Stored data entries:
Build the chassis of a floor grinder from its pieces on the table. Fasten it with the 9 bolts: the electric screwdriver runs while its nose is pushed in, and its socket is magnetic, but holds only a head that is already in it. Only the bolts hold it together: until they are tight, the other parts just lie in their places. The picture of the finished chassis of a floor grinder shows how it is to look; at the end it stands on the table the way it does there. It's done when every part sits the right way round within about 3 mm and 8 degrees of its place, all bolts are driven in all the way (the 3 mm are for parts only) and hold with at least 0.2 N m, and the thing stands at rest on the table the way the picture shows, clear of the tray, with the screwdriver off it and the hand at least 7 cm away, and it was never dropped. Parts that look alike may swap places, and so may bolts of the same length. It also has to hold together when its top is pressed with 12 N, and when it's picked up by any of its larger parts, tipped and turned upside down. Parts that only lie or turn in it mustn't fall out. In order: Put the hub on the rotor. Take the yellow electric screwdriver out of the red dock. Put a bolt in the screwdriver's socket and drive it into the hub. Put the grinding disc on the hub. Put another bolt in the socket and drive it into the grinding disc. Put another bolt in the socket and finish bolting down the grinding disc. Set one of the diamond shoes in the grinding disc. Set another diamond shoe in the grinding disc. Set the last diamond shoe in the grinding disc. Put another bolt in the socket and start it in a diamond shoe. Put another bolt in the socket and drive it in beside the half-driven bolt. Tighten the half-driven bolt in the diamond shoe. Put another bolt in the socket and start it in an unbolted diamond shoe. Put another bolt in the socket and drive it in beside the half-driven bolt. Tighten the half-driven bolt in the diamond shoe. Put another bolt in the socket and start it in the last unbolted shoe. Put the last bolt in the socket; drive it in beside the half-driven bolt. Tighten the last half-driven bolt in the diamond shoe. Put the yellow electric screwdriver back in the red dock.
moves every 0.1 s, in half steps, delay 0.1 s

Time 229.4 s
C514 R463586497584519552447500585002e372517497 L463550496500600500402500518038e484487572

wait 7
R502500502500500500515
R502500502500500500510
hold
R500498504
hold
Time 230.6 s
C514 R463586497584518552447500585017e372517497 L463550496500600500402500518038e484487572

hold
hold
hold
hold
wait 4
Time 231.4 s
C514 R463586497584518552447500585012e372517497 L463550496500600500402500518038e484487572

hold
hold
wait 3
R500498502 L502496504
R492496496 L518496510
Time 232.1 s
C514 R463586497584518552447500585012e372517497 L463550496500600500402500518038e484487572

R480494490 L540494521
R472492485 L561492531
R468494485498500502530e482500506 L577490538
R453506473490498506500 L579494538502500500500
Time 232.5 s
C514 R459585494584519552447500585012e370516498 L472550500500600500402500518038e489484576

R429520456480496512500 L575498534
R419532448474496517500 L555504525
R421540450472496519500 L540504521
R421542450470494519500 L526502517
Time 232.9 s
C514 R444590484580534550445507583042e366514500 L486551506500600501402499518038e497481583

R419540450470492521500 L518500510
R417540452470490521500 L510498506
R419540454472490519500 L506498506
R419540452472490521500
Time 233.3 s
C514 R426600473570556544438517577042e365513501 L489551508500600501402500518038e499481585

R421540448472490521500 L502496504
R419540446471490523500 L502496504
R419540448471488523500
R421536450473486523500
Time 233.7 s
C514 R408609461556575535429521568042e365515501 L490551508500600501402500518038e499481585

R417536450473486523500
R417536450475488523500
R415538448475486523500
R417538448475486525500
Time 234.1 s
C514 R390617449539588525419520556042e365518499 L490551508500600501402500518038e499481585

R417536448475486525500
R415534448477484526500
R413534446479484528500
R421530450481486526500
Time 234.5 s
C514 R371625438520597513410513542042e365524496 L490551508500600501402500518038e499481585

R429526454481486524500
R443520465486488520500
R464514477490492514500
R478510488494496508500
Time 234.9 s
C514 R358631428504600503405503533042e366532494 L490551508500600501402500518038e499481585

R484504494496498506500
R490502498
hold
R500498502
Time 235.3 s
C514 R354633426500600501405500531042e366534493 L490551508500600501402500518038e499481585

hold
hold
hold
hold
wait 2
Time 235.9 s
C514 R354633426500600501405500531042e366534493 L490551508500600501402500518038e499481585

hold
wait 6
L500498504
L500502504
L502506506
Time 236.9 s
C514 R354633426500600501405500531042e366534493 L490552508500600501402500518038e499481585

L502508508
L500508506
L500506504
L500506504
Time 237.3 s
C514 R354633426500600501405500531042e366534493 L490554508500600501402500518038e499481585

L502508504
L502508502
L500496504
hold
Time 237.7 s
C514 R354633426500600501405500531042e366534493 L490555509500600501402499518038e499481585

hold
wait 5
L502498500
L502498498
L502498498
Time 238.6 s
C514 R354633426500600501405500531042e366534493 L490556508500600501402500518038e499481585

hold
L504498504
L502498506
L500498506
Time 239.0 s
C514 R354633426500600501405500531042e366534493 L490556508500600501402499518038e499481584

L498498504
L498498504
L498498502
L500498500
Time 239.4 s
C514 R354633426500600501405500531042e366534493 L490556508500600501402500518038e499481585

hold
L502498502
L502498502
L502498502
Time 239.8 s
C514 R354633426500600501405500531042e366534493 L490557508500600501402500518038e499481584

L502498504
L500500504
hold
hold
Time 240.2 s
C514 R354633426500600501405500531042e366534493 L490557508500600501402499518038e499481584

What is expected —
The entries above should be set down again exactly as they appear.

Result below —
Build the chassis of a floor grinder from its pieces on the table. Fasten it with the 9 bolts: the electric screwdriver runs while its nose is pushed in, and its socket is magnetic, but holds only a head that is already in it. Only the bolts hold it together: until they are tight, the other parts just lie in their places. The picture of the finished chassis of a floor grinder shows how it is to look; at the end it stands on the table the way it does there. It's done when every part sits the right way round within about 3 mm and 8 degrees of its place, all bolts are driven in all the way (the 3 mm are for parts only) and hold with at least 0.2 N m, and the thing stands at rest on the table the way the picture shows, clear of the tray, with the screwdriver off it and the hand at least 7 cm away, and it was never dropped. Parts that look alike may swap places, and so may bolts of the same length. It also has to hold together when its top is pressed with 12 N, and when it's picked up by any of its larger parts, tipped and turned upside down. Parts that only lie or turn in it mustn't fall out. In order: Put the hub on the rotor. Take the yellow electric screwdriver out of the red dock. Put a bolt in the screwdriver's socket and drive it into the hub. Put the grinding disc on the hub. Put another bolt in the socket and drive it into the grinding disc. Put another bolt in the socket and finish bolting down the grinding disc. Set one of the diamond shoes in the grinding disc. Set another diamond shoe in the grinding disc. Set the last diamond shoe in the grinding disc. Put another bolt in the socket and start it in a diamond shoe. Put another bolt in the socket and drive it in beside the half-driven bolt. Tighten the half-driven bolt in the diamond shoe. Put another bolt in the socket and start it in an unbolted diamond shoe. Put another bolt in the socket and drive it in beside the half-driven bolt. Tighten the half-driven bolt in the diamond shoe. Put another bolt in the socket and start it in the last unbolted shoe. Put the last bolt in the socket; drive it in beside the half-driven bolt. Tighten the last half-driven bolt in the diamond shoe. Put the yellow electric screwdriver back in the red dock.
moves every 0.1 s, in half steps, delay 0.1 s

Time 229.4 s
C514 R463586497584519552447500585002e372517497 L463550496500600500402500518038e484487572

wait 7
R502500502500500500515
R502500502500500500510
hold
R500498504
hold
Time 230.6 s
C514 R463586497584518552447500585017e372517497 L463550496500600500402500518038e484487572

hold
hold
hold
hold
wait 4
Time 231.4 s
C514 R463586497584518552447500585012e372517497 L463550496500600500402500518038e484487572

hold
hold
wait 3
R500498502 L502496504
R492496496 L518496510
Time 232.1 s
C514 R463586497584518552447500585012e372517497 L463550496500600500402500518038e484487572

R480494490 L540494521
R472492485 L561492531
R468494485498500502530e482500506 L577490538
R453506473490498506500 L579494538502500500500
Time 232.5 s
C514 R459585494584519552447500585012e370516498 L472550500500600500402500518038e489484576

R429520456480496512500 L575498534
R419532448474496517500 L555504525
R421540450472496519500 L540504521
R421542450470494519500 L526502517
Time 232.9 s
C514 R444590484580534550445507583042e366514500 L486551506500600501402499518038e497481583

R419540450470492521500 L518500510
R417540452470490521500 L510498506
R419540454472490519500 L506498506
R419540452472490521500
Time 233.3 s
C514 R426600473570556544438517577042e365513501 L489551508500600501402500518038e499481585

R421540448472490521500 L502496504
R419540446471490523500 L502496504
R419540448471488523500
R421536450473486523500
Time 233.7 s
C514 R408609461556575535429521568042e365515501 L490551508500600501402500518038e499481585

R417536450473486523500
R417536450475488523500
R415538448475486523500
R417538448475486525500
Time 234.1 s
C514 R390617449539588525419520556042e365518499 L490551508500600501402500518038e499481585

R417536448475486525500
R415534448477484526500
R413534446479484528500
R421530450481486526500
Time 234.5 s
C514 R371625438520597513410513542042e365524496 L490551508500600501402500518038e499481585

R429526454481486524500
R443520465486488520500
R464514477490492514500
R478510488494496508500
Time 234.9 s
C514 R358631428504600503405503533042e366532494 L490551508500600501402500518038e499481585

R484504494496498506500
R490502498
hold
R500498502
Time 235.3 s
C514 R354633426500600501405500531042e366534493 L490551508500600501402500518038e499481585

hold
hold
hold
hold
wait 2
Time 235.9 s
C514 R354633426500600501405500531042e366534493 L490551508500600501402500518038e499481585

hold
wait 6
L500498504
L500502504
L502506506
Time 236.9 s
C514 R354633426500600501405500531042e366534493 L490552508500600501402500518038e499481585

L502508508
L500508506
L500506504
L500506504
Time 237.3 s
C514 R354633426500600501405500531042e366534493 L490554508500600501402500518038e499481585

L502508504
L502508502
L500496504
hold
Time 237.7 s
C514 R354633426500600501405500531042e366534493 L490555509500600501402499518038e499481585

hold
wait 5
L502498500
L502498498
L502498498
Time 238.6 s
C514 R354633426500600501405500531042e366534493 L490556508500600501402500518038e499481585

hold
L504498504
L502498506
L500498506
Time 239.0 s
C514 R354633426500600501405500531042e366534493 L490556508500600501402499518038e499481584

L498498504
L498498504
L498498502
L500498500
Time 239.4 s
C514 R354633426500600501405500531042e366534493 L490556508500600501402500518038e499481585

hold
L502498502
L502498502
L502498502
Time 239.8 s
C514 R354633426500600501405500531042e366534493 L490557508500600501402500518038e499481584

L502498504
L500500504
hold
hold
Time 240.2 s
C514 R354633426500600501405500531042e366534493 L490557508500600501402499518038e499481584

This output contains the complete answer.